The parallel import of pharmaceuticals into the UK from other European Union (EU) countries has been common practice for over 30 years. Indeed, the EU Commission regards such parallel imports as an important part of its policy for approximating the price of medicines around the EU. Innovative pharmaceutical companies generally regard such imports as not only harmful to their business models but also damaging to their relations with their customers and patients, as well as to the reputation of their brands.
The UK has generally been a ‘high cost’ jurisdiction for medicines and so parallel importers have thrived, although the extent of their success owes as much to exchange rate movements as pricing policies of other EU countries.
In fact the UK’s National Health Service has historically put in place measures that substantially assist such imports:
- By having policies in place encouraging the use of generic prescribing (ie, using the generic/International Nonproprietary Name (INN) rather than a particular brand name).
- By reimbursing pharmacists for medicines they purchase and supply to patients at a price often fixed by reference to the branded product (irrespective of whether that is the price at which they actually buy it).
As a consequence, many pharmacists will buy the cheaper parallel imports and ‘pocket the difference’.
In Speciality European Pharma v Doncaster Pharmaceuticals , the impact of these policies formed an important backdrop to the decision. But first, some background. Whilst the parallel import of medicines has been allowed for many years, the extent to which an importer could change the brand from that used in another EU country to the one used in the UK has been a source of substantial litigation, culminating in several references to the Court of Justice of the European Union (CJ). Two of these involved the same defendant, the Danish company ’Paranova’ (Bristol Myers Squibb v Paranova  and Pharmacia v Paranova ). These cases resulted in the so-called ‘BMS Conditions’ to determine the circumstances in which repackaging (which could include re-branding) was acceptable and whether re-branding was objectively necessary toallow the importer effective access to the market in the importing country.
Facts of the Speciality v Doncaster case
Doncaster had successfully (and without complaint) parallel imported the particular pharmaceutical in issue for a number of years and had simply over-stickered the existing EU boxes with an English language label using the generic name – “Trospium Chloride”. Because of the price differential between the UK and some other EU countries, these parallel imports were very successful and took a large amount of market share from the owner of the branded product (which was sold under the REGURIN mark). One of the reasons for such success was that the product was still covered by a patent, but this expired in 2009 and the market for Trospium Chloride was then substantially taken over by generics, with whom Doncaster could not compete on price.
There was, however, one market which the generics could not compete in – the market for the branded product (ie, the REGURIN branded market – to meet those prescriptions written not generically but by reference to the brand itself). The UK does not allow for generic substitution of medical products, so the ‘branded market’ could arguably be seen as a separate market. The size of that market will vary from product to product, depending (in part) on the effectiveness of the marketing of the brand owner.

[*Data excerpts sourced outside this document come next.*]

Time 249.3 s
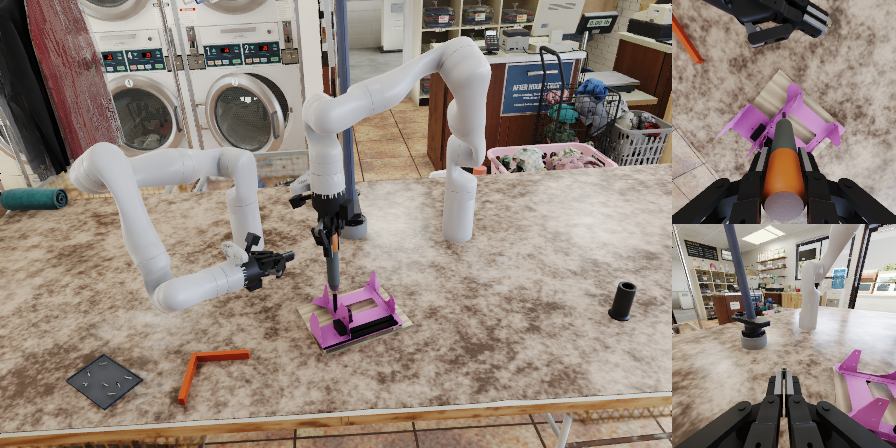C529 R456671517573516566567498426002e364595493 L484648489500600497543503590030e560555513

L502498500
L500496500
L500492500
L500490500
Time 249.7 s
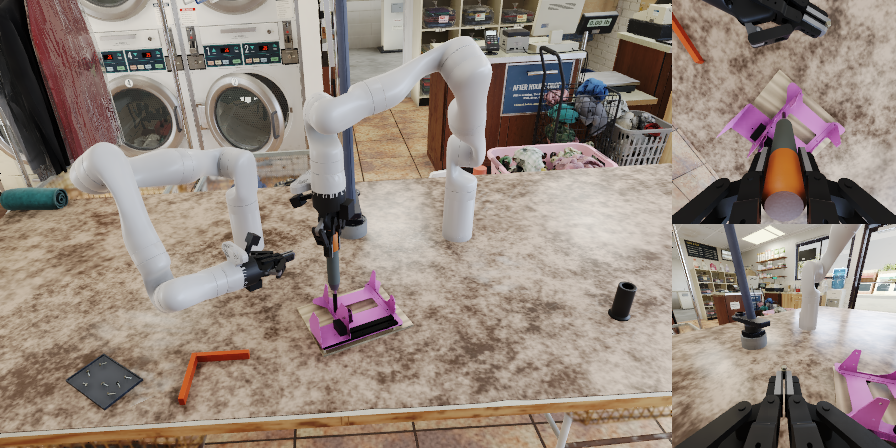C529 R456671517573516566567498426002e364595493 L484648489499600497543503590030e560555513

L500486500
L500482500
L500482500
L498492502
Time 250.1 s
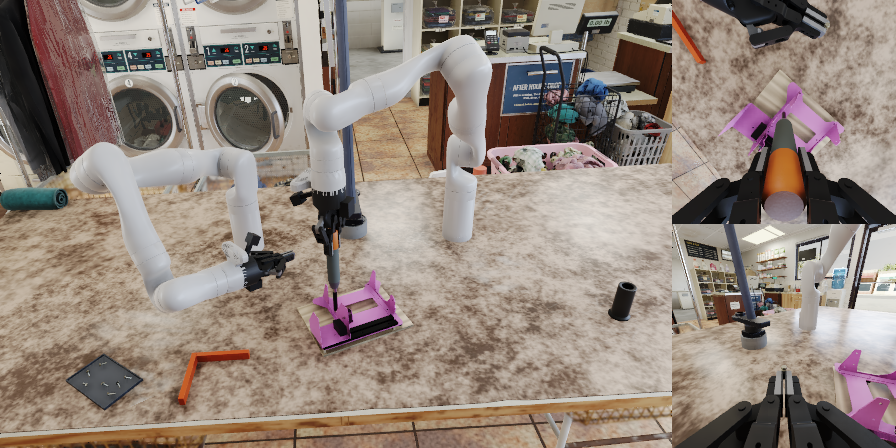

In this case, the market for REGURIN prescriptions was quite small – less than 10 per cent of the total market (for one dosage strength) and about 30 per cent for the larger, slow release dosage. Nevertheless, Doncaster intended to bring in pharmaceuticals from France and Germany (where they had different brand names) and then re-box them and apply the REGURIN brand.

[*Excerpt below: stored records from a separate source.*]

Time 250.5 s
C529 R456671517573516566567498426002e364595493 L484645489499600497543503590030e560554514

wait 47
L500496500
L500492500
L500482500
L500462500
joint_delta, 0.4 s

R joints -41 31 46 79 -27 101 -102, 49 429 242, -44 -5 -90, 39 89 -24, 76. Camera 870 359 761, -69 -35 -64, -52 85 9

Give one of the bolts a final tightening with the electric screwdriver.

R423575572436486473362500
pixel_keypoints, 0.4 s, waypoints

The judge (Mrs Justice Asplin) had to consider whether Doncaster had effective access to the market and whether the branded market was a separate market, which only the re-branding could give them access to.
She held that:
- The evidence was that Doncaster was not hindered from gaining effective access to the Trospium Chloride market – Doncaster had access to some 90 percent and 70 per cent respectively.
- To define the market by reference to the branded market alone was not appropriate, not least as to do so would essentially be self-fulfilling and contrary to EU case law which was concerned with access to the market as a whole.
- The UK medicines market is not structured in such a way as hinders effective access to parallel importers – quite the contrary given the encouragement of generic prescribing and the rules on reimbursement.
- All Doncaster was doing was to seek a ‘commercial advantage’ by piggybacking on the branded product’s marketing – Doncaster were at liberty to create their own brand and try to create their own market for that brand.
This judgment brings the UK more into line with recent decisions in other EU countries than had historically been the case. Whilst there may be some products which have a high level of branded prescribing, these are likely to be few (particularly where the product itself has come off patent or is nearing the end of its patent life) and so repackaging and applying the UK brand is likely to be increasingly difficult.